A regañadientes, porque deseaba ir a la reunión, Claudia hizo lo que se le ordenaba.

Ya a solas, se percató de que no sólo había perdido a sus padres.

Todo el mundo, desde que se trató de una niña, había terminado.

«¿Qué voy a hacer...? ¿Qué voy a hacer?», se preguntó.

Ya avanzada aquella tarde, Claudia oyó que llamaban a la puerta.

Kitty se había ido a casa antes del almuerzo.

Claudia todavía andaba rebuscando en el escritorio de su padre.

Corrió hacia la puerta, preguntándose quién sería el visitante.

Al abrir… asombrada, se enfrentó a un elegante sirviente. Detrás del mismo observó un carruaje tirado por dos caballos conducidos por un cochero de sombrero de copa, el cual sostenía las riendas.

Al verla aparecer, el sirviente, sin mediar palabra alguna, bajó la escalera y abrió la portezuela del vehículo.

Una elegante dama de edad, ataviada con un sombrero adornado con plumas, descendió del coche.

Caminó con lentitud hacia donde Claudia permanecía muy quieta.

—¿Eres Claudia?— preguntó.

Un tanto aturdida por la sorpresa, Claudia le hizo una pequeña reverencia.

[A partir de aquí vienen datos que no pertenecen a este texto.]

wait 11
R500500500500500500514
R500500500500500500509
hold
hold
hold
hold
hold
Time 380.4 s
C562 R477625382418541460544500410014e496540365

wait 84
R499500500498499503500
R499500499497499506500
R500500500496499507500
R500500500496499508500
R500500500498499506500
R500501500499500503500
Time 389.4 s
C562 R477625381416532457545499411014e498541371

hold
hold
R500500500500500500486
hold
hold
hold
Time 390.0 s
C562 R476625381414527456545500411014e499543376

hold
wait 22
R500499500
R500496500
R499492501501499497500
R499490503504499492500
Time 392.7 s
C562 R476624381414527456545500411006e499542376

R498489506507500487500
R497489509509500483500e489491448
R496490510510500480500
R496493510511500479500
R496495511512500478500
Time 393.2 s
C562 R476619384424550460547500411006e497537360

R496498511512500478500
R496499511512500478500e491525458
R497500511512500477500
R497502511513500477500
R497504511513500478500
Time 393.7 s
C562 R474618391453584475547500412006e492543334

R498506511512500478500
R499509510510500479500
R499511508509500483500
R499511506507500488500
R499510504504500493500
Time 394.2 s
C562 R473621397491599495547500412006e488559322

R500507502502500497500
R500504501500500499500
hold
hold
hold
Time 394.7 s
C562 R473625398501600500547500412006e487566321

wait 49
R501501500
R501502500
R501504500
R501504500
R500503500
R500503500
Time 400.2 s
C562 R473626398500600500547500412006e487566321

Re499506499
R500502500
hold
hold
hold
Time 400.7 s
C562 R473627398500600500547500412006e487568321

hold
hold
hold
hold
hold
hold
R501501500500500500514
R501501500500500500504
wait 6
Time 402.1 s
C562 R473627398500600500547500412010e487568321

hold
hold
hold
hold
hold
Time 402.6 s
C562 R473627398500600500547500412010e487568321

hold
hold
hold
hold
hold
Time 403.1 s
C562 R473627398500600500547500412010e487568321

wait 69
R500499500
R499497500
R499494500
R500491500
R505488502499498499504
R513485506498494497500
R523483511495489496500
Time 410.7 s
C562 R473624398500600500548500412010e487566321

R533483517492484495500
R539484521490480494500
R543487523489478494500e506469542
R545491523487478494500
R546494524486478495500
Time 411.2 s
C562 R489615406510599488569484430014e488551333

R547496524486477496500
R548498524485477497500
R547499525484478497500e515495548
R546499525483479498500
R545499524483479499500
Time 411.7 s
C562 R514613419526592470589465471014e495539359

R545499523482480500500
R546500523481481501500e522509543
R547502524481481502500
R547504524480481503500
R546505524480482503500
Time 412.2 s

—Sí, señora— respondió como le enseñara su madre—, así me llamo.

—Soy tu madrina— dijo la dama mientras penetraba en la casa.

Pasaron uno o dos segundos antes- de que Claudia reaccionara.

Entonces, la condujo al saloncito contiguo al vestíbulo.

Después pensó que habría sido mejor llevarla a la sala principal, la cual se hallaba en el primer piso.

Pero por el momento le era difícil pensar en otra cosa que no fuera la elegancia de la dama.

Parecía imposible que tuviera una madrina de la que jamás había oído hablar.

El pequeño salón estaba amueblado con comodidad, pero Claudia observó que su visitante lo revisaba con actitud crítica.

Acto seguido, la dama dijo:

—Déjame que te mire, criatura.

Claudia permaneció de pie frente a ella y preguntó:

—¿Es usted... realmente... mi madrina? Nunca me lo comentaron.

La dama se río.

—Supongo que no debería sorprenderme de que no te lo dijeran. Soy Lady Bressley y te tuve en mis brazos mientras te bautizaban.

Al terminar de hablar, Lady Bressley se sentó en un sillón.

Tras ello, prosiguió diciendo:

—Te pareces mucho a tu madre ¡Ella era una de las mujeres más bellas que jamás he conocido!

—¿Usted… se enteró… de lo que le sucedió?— preguntó Claudia, titubeante.

—Lo leí en los periódicos— respondió Lady Bressley—, y así fue como te he encontrado. Uno de ellos citaba la dirección de esta casa.

Debió tratarse de uno de los periódicos que ella no había leído, pensó Claudia.

Y se preguntó si habría más gente que acudiría a visitarla.

Entonces, Lady Bressley preguntó:

—¿Qué harás ahora que tu madre ha muerto?

—No... lo sé. He buscado entre los papeles de mi padre para averiguar si hay algo de dinero. Pero, aunque encontré su chequera, no he visto ningún saldo bancario.

—No me sorprende. Ese hombre debió ganar mucho dinero, mas creo que, como todos los de su clase, no ahorró un solo penique.

Había un cierto tono despectivo en la voz de Lady Bressley que molestó a Claudia.

Sin embargo, pensó que sería un error decir algo en defensa de su padre.

—¿Estás aquí sola?— preguntó Lady Bressley.

—Sí— respondió Claudia—, y es muy atemorizante no tener a mis padres conmigo.

—Lo entiendo. Y supongo que ahora, como madrina tuya, constituyes parte de mi responsabilidad.